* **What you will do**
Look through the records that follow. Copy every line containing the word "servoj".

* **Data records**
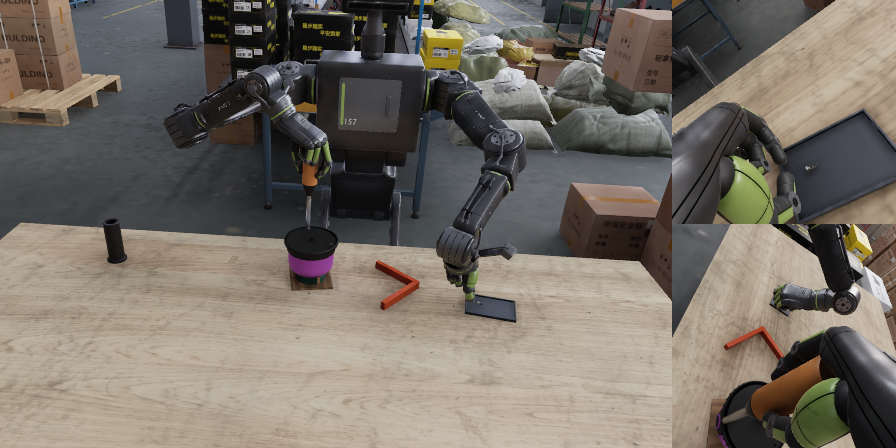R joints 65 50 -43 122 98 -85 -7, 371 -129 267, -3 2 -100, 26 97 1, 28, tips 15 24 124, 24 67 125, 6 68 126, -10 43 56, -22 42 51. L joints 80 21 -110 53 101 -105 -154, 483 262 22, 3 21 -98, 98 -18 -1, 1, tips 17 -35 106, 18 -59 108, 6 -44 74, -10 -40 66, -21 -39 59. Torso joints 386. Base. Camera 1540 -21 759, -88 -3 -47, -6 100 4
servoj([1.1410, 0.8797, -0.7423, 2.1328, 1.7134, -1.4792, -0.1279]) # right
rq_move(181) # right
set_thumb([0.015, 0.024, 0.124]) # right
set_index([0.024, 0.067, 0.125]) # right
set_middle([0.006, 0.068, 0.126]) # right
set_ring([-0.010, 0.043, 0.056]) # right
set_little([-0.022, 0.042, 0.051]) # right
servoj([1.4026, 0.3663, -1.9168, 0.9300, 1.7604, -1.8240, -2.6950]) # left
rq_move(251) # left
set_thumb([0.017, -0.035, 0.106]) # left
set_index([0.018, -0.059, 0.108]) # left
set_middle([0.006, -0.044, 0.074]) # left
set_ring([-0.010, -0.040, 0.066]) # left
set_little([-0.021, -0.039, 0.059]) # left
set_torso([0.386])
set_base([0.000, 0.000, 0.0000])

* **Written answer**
servoj([1.1410, 0.8797, -0.7423, 2.1328, 1.7134, -1.4792, -0.1279]) # right
servoj([1.4026, 0.3663, -1.9168, 0.9300, 1.7604, -1.8240, -2.6950]) # left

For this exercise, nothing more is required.